Fever, aching limbs and a runny nose — as winter returns, so too does the flu. The disease is triggered by influenza viruses, which enter our body through droplets and then infect vulnerable cells.
A research team from Switzerland and Japan has taken an exceptionally close look at how this virus behaves. Using a microscopy approach they created themselves, the scientists can zoom in on the outer surface of human cells in a Petri dish. This setup has enabled them to watch, live and in sharp detail, the moment an influenza virus penetrates a living cell.

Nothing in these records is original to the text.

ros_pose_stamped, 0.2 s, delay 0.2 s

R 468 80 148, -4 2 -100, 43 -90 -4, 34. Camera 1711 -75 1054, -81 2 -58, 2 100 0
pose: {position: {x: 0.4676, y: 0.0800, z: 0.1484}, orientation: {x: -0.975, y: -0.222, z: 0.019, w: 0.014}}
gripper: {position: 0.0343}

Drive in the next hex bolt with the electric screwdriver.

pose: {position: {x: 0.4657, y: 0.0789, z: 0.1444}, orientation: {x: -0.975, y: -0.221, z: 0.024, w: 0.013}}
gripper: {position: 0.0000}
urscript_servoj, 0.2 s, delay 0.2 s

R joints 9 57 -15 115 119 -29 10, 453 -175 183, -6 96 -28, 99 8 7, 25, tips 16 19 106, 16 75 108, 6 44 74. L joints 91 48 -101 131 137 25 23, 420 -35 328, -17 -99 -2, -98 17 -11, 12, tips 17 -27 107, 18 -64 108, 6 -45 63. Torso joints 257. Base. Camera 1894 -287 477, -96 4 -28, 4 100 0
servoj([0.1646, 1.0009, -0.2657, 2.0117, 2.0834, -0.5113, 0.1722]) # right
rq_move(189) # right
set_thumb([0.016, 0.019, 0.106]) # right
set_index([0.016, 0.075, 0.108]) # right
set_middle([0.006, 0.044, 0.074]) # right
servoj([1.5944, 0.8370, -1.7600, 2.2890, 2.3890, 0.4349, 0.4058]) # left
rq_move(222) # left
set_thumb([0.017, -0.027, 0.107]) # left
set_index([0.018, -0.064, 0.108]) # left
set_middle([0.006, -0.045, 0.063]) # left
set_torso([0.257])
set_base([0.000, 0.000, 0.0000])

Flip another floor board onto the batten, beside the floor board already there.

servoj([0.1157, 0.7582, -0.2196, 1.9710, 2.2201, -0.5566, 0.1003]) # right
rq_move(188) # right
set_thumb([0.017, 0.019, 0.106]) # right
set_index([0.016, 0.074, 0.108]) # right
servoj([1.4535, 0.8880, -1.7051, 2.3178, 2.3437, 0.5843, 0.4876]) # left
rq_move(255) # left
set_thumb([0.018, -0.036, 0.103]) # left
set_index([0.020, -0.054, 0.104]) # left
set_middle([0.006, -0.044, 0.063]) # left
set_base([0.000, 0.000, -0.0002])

Under the direction of Yohei Yamauchi, Professor of Molecular Medicine at ETH Zurich, the group discovered something unexpected. The cells do not simply sit idle while the influenza virus approaches. Instead, they appear to make an effort to seize it. “The infection of our body cells is like a dance between virus and cell,” says Yamauchi.
Viral Surfing on the Cell Surface
Although cells gain nothing from being infected, the interaction looks active because the virus exploits a routine cellular uptake system that the cells cannot do without. This system normally brings essential substances such as hormones, cholesterol or iron into the cell.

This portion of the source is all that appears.